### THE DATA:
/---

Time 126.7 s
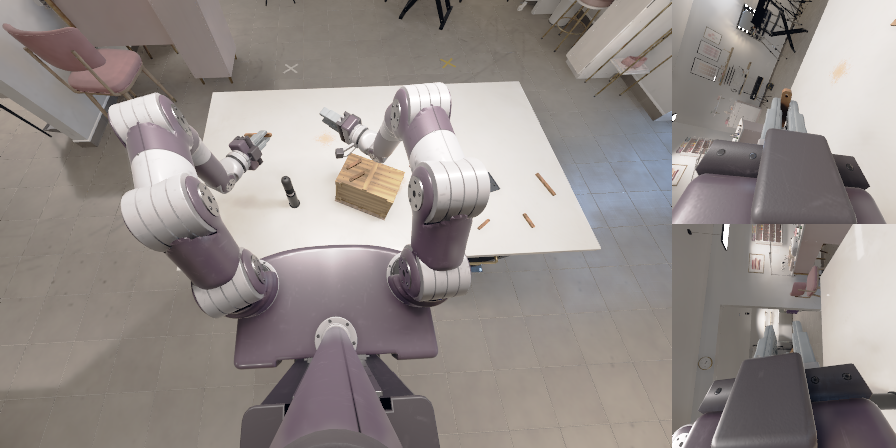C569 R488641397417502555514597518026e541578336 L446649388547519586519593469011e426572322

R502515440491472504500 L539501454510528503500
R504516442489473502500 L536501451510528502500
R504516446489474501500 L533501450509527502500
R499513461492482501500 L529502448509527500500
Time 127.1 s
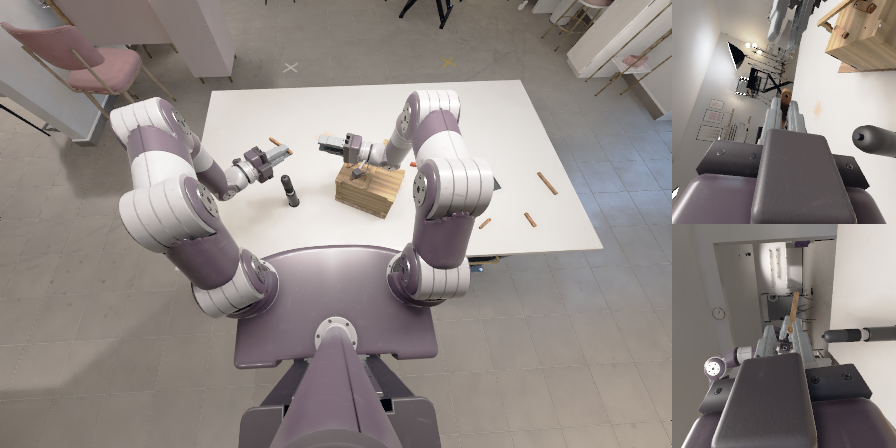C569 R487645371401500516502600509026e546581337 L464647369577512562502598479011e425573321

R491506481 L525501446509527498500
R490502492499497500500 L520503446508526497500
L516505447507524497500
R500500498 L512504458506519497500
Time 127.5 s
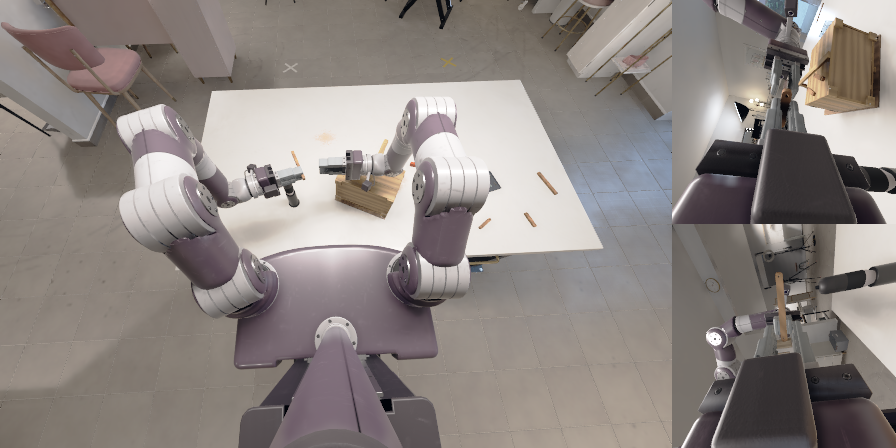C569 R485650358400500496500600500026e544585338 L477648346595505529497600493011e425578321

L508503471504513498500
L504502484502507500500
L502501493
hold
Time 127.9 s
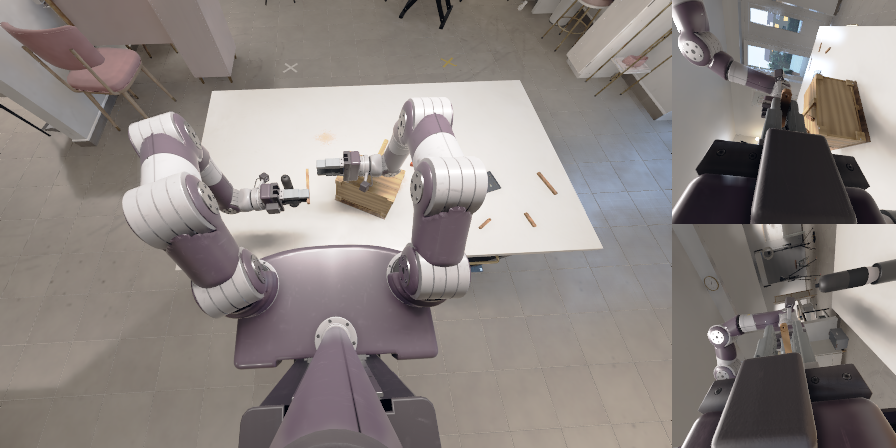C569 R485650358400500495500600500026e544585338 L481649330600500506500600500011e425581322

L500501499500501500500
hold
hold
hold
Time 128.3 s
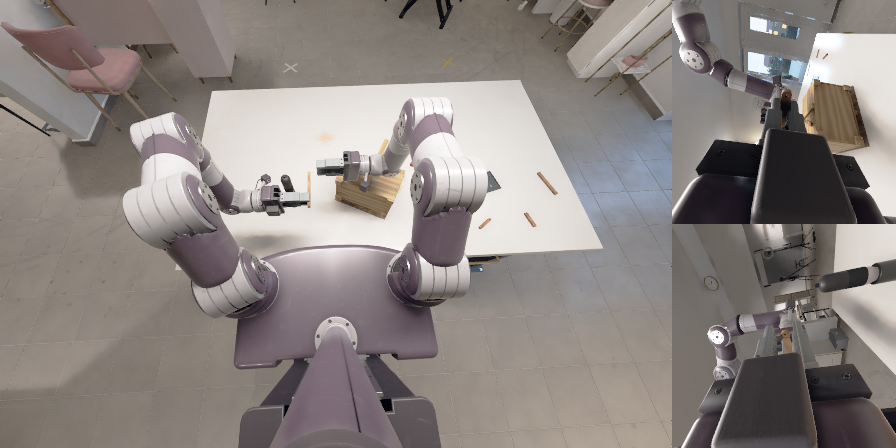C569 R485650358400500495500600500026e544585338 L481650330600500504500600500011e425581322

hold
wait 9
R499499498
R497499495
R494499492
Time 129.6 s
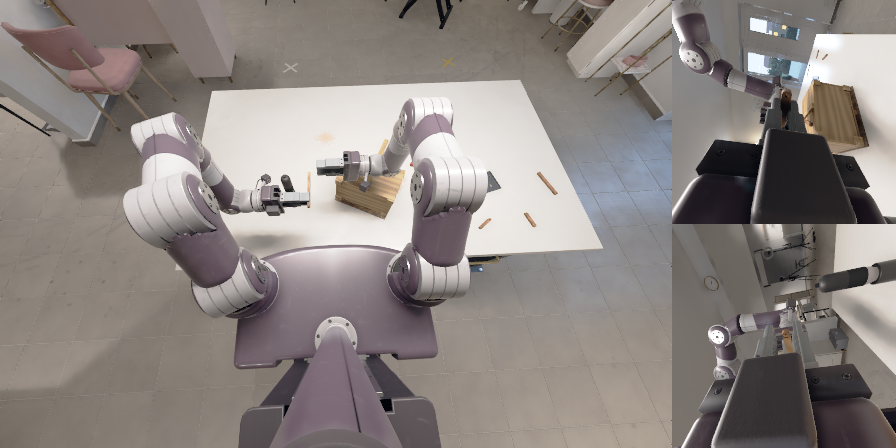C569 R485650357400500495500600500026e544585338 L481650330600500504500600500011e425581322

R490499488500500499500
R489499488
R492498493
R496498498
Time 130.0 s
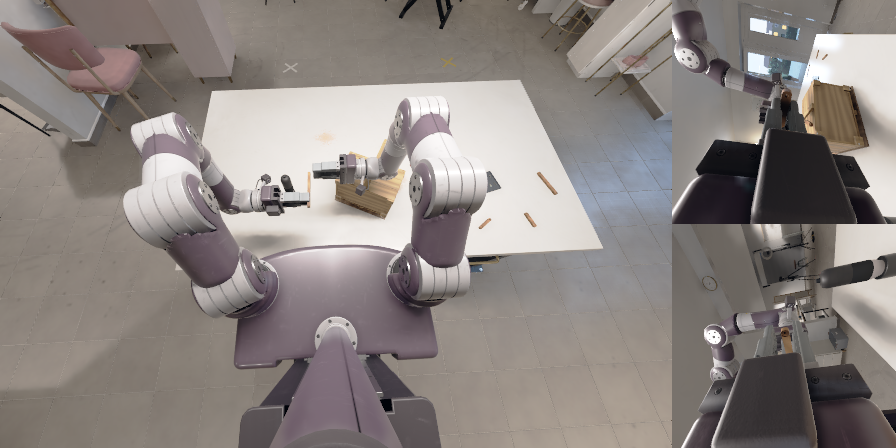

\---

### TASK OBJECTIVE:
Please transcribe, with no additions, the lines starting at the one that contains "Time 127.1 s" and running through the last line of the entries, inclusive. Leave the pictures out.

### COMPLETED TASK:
Time 127.1 s
C569 R487645371401500516502600509026e546581337 L464647369577512562502598479011e425573321

R491506481 L525501446509527498500
R490502492499497500500 L520503446508526497500
L516505447507524497500
R500500498 L512504458506519497500
Time 127.5 s
C569 R485650358400500496500600500026e544585338 L477648346595505529497600493011e425578321

L508503471504513498500
L504502484502507500500
L502501493
hold
Time 127.9 s
C569 R485650358400500495500600500026e544585338 L481649330600500506500600500011e425581322

L500501499500501500500
hold
hold
hold
Time 128.3 s
C569 R485650358400500495500600500026e544585338 L481650330600500504500600500011e425581322

hold
wait 9
R499499498
R497499495
R494499492
Time 129.6 s
C569 R485650357400500495500600500026e544585338 L481650330600500504500600500011e425581322

R490499488500500499500
R489499488
R492498493
R496498498
Time 130.0 s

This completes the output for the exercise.